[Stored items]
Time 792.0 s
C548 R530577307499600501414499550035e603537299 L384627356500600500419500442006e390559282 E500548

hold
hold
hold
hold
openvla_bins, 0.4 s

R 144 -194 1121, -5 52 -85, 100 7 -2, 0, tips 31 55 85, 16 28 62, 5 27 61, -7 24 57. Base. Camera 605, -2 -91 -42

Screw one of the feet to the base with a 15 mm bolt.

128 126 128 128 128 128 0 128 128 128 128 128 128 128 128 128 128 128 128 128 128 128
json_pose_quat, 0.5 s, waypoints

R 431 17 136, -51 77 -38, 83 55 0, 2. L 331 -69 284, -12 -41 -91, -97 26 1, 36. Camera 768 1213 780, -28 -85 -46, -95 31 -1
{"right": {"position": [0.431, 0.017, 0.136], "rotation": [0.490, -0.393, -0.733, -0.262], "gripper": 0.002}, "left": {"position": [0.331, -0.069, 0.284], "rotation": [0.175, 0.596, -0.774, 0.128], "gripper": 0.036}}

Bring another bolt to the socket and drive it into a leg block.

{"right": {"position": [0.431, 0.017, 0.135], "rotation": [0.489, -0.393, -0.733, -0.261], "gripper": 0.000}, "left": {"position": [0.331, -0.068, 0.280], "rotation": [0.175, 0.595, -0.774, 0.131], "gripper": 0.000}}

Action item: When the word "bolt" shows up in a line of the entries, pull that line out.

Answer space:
Screw one of the feet to the base with a 15 mm bolt.
Bring another bolt to the socket and drive it into a leg block.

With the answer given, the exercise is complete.